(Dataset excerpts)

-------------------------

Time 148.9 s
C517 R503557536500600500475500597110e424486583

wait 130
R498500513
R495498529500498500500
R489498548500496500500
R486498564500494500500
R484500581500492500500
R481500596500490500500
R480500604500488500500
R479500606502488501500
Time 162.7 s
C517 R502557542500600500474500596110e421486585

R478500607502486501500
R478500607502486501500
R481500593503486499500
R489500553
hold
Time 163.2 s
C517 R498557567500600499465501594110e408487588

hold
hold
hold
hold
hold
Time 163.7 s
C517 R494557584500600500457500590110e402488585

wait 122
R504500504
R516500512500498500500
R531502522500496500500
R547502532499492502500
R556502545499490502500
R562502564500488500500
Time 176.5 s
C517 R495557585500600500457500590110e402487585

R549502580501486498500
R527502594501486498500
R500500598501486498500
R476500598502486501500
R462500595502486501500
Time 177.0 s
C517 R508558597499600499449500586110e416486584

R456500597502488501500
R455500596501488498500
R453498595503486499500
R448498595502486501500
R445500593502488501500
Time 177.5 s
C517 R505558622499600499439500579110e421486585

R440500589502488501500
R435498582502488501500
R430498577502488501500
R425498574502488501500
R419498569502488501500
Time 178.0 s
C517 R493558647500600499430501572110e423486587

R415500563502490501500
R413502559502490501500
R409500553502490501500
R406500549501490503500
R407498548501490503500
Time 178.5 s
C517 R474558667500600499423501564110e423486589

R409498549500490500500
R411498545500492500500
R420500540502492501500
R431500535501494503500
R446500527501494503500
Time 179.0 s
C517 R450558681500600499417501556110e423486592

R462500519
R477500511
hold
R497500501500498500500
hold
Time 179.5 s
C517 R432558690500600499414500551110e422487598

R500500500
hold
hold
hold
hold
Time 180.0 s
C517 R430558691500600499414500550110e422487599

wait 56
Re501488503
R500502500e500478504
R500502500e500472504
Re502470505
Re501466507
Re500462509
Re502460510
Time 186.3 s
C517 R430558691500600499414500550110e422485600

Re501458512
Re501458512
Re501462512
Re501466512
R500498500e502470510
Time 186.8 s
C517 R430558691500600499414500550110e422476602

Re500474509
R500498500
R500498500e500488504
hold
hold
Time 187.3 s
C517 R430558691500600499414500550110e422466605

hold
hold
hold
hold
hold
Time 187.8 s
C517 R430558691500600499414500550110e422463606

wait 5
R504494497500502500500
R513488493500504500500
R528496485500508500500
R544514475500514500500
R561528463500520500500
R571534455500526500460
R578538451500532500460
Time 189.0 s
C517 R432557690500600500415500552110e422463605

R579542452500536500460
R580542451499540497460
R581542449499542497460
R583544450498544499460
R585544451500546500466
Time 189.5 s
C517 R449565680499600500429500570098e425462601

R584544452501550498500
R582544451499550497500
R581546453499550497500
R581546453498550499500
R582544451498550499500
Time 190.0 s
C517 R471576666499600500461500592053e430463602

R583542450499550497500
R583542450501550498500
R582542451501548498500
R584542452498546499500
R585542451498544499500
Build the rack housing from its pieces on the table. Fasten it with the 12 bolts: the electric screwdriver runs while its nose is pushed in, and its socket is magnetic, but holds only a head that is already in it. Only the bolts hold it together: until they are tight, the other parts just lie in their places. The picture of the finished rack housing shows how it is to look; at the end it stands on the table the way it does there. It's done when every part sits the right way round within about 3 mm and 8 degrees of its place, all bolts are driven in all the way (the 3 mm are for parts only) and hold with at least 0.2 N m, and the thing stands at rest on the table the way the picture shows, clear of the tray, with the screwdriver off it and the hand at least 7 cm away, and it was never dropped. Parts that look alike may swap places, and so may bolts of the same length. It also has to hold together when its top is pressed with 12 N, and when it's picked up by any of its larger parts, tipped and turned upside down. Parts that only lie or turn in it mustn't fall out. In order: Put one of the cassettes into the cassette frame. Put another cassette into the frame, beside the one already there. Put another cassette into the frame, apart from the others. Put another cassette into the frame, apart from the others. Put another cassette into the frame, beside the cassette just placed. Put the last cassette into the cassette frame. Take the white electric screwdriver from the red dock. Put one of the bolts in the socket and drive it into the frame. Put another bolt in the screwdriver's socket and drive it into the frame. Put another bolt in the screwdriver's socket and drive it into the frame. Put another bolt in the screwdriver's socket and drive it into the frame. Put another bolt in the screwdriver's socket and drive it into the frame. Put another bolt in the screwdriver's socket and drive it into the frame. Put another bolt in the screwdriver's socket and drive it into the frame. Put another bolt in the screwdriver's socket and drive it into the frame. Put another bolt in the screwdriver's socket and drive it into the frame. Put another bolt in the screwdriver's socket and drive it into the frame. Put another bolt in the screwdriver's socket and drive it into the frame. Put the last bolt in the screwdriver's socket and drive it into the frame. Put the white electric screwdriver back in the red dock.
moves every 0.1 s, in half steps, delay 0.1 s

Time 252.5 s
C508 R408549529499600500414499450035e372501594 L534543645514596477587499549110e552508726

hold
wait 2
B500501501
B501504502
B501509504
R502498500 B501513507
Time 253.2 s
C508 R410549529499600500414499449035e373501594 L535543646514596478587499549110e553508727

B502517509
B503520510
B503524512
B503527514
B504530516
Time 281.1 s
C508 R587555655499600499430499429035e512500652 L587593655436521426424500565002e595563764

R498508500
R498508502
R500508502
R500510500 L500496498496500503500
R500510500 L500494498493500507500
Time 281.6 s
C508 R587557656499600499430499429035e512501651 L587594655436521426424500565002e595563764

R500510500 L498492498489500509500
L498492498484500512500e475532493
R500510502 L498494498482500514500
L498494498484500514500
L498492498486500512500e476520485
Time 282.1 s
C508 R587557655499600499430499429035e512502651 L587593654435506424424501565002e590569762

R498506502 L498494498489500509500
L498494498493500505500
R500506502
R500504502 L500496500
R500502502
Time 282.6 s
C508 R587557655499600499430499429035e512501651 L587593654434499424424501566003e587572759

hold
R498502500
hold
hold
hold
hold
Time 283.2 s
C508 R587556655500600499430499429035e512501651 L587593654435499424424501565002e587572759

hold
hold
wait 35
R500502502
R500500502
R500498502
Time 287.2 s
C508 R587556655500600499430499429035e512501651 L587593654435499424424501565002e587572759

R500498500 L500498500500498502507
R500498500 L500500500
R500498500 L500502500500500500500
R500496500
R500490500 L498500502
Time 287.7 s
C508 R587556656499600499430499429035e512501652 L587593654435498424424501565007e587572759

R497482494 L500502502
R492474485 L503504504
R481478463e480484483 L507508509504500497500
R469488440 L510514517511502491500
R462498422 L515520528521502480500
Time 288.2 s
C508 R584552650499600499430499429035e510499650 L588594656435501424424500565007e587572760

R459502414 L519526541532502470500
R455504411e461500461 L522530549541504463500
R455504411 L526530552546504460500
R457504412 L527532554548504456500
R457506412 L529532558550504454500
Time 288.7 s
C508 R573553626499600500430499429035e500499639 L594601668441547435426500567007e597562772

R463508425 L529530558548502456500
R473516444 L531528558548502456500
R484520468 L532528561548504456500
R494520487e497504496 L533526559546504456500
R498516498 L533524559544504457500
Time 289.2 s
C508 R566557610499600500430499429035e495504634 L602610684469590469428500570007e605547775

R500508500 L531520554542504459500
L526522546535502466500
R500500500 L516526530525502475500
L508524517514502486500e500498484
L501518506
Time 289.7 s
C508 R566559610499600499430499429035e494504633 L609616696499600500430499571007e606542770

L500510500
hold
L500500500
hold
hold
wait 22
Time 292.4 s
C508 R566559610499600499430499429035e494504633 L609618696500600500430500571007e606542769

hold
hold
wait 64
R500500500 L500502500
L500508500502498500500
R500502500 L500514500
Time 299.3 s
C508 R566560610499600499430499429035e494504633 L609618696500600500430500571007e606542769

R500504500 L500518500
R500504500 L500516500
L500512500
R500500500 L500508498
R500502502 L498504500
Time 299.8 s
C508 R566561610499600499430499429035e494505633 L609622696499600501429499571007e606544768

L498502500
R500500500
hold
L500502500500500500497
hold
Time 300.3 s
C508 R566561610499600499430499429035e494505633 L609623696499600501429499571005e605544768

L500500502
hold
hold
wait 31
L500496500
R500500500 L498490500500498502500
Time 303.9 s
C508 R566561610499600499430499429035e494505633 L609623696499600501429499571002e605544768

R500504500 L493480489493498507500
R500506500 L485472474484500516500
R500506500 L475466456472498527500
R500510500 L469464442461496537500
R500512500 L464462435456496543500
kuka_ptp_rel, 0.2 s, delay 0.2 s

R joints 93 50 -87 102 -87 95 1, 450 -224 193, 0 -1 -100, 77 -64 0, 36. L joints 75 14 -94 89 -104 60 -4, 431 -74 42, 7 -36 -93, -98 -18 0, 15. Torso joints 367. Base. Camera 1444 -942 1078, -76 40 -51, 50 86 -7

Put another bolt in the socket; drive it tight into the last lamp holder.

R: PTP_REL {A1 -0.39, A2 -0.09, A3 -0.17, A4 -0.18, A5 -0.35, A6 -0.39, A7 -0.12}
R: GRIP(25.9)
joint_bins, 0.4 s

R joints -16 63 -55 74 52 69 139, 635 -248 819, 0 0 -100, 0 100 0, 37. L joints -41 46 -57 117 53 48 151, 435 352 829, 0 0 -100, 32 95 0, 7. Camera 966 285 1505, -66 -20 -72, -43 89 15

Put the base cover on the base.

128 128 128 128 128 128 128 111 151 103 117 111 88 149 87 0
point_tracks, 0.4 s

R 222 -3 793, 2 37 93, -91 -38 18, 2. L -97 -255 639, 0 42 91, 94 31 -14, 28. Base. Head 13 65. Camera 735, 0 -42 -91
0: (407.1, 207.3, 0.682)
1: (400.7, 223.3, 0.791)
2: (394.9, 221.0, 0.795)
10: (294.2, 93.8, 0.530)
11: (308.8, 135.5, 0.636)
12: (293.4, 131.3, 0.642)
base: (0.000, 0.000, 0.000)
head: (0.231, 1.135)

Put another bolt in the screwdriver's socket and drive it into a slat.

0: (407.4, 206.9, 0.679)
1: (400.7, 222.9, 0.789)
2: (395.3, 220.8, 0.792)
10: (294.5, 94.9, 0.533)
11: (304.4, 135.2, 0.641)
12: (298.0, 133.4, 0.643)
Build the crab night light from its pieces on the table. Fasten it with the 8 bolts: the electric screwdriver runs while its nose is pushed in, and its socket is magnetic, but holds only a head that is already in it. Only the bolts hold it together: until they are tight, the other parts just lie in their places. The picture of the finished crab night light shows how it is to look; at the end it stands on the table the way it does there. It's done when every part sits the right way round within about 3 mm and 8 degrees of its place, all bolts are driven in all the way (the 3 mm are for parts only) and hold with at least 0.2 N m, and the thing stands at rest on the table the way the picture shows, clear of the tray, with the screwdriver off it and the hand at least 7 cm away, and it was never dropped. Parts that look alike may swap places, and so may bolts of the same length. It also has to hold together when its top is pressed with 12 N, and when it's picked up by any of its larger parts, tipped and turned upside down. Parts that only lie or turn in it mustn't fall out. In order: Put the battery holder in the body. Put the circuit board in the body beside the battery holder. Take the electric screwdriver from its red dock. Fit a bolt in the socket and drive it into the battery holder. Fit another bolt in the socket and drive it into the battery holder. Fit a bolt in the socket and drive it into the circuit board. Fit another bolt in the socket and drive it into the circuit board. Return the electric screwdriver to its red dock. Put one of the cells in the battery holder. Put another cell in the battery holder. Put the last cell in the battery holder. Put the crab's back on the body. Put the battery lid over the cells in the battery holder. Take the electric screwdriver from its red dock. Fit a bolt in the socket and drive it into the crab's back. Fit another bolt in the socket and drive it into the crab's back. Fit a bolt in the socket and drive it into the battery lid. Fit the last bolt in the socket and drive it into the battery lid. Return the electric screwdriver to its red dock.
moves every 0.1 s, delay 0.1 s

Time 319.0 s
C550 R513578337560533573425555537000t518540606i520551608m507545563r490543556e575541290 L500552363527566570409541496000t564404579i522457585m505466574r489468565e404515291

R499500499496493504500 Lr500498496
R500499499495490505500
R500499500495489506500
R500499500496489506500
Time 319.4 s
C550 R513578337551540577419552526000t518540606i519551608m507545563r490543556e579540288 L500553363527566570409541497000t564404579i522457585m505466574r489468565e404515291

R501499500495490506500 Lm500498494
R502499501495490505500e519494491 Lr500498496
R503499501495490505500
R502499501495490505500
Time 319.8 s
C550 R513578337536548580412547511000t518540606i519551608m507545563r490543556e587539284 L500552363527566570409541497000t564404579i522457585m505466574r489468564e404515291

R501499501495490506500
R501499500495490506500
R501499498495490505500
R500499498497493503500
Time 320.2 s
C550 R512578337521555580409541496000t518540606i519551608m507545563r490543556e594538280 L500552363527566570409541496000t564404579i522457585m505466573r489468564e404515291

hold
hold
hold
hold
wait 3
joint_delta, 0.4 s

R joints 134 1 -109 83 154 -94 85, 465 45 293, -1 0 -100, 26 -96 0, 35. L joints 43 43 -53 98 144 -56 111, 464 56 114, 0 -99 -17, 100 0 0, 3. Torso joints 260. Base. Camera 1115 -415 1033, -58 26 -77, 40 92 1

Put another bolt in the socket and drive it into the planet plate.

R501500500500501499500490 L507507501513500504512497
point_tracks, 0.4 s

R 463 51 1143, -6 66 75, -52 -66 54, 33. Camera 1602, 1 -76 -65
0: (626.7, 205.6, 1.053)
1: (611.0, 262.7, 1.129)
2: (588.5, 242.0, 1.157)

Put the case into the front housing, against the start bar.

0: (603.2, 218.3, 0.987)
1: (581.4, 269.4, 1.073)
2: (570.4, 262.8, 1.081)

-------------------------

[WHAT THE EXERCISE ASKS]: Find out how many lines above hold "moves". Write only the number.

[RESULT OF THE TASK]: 2